Hi, I am trying to upload a corpus of text extracted from Mexican digital media but they won’t parse. They are all in UNICODE UTF-8, I don’t know if that can be a problem for Cortext. I have done this in the past and the process is quite straightforward, I don’t know if I am messing it up somehow. Anyways, here is the error I get from the script log:
2020-05-27 02:43:22 DEBUG : Something went wrong while trying to parse, are you sure you selected the correct corpus format ?
Any ideas? They are 126 documents, all in different ‘.txt’ files and they are zipped all together in a ‘.zip’ file.
Ps: Sorry, I tried to paste the complete error code, but the server would block me every time saying ‘A potentially unsafe operation has been detected in your request to this site.
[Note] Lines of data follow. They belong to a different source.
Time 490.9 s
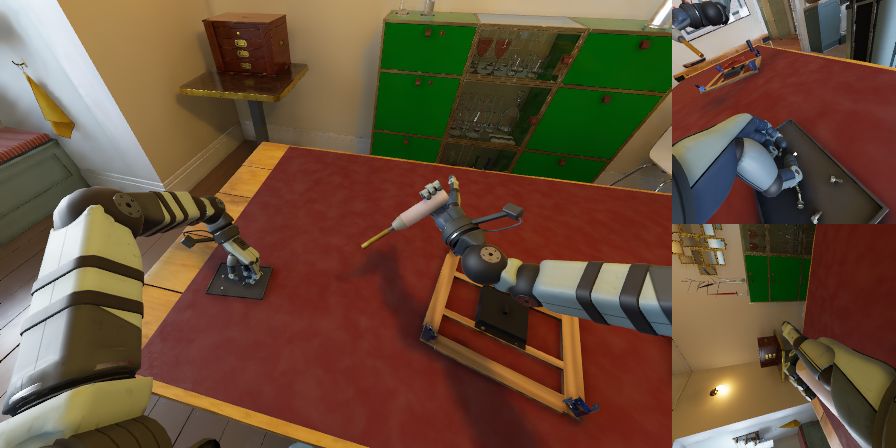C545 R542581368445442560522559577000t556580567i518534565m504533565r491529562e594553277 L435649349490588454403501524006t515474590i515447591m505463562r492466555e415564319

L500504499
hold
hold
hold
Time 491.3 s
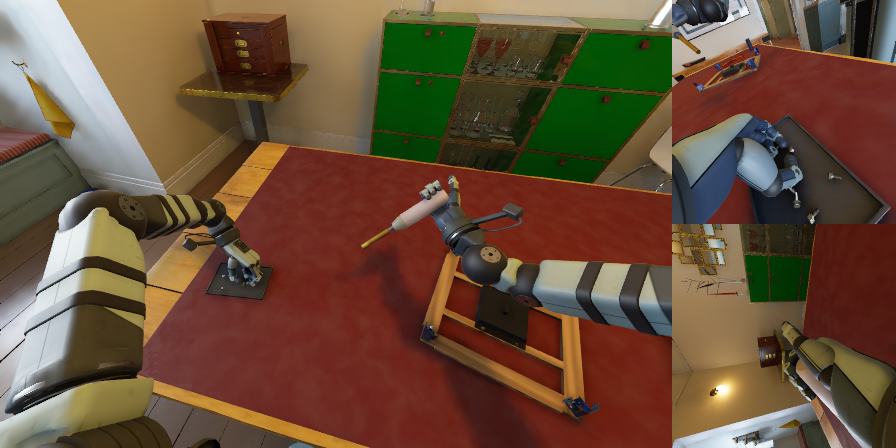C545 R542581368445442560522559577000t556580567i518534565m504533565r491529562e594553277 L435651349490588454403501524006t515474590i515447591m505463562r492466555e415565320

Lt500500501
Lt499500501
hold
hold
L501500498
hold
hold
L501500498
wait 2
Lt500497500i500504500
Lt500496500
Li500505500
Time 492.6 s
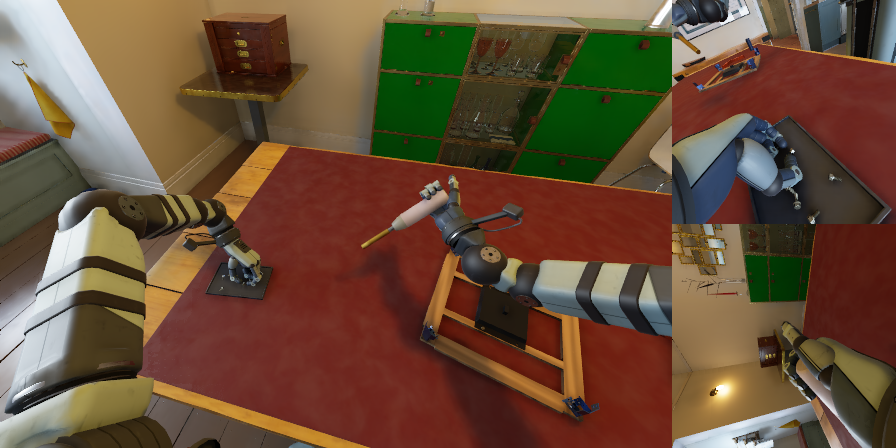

Your access to this service has been limited. (HTTP response code 403)’
Dear Matias,
Could you invite me to your project so I would be able to check for your txt dataset ? I will quit the project after.
with : lionel dot villard at esiee dot com
Best regards
L
Thanks Lionel, I have already sent you an invitation to join the project. FYI, text files still need some cleansing, this was just my first approach to it.
Keep me posted if there is something I can do.
Thanks again!
I made a mistake in my own mail address!!
lionel dot villard at esiee dot fr
Could you invite me again ??
No worries, it happens. I’ve already invited you again.
Thanks for your help!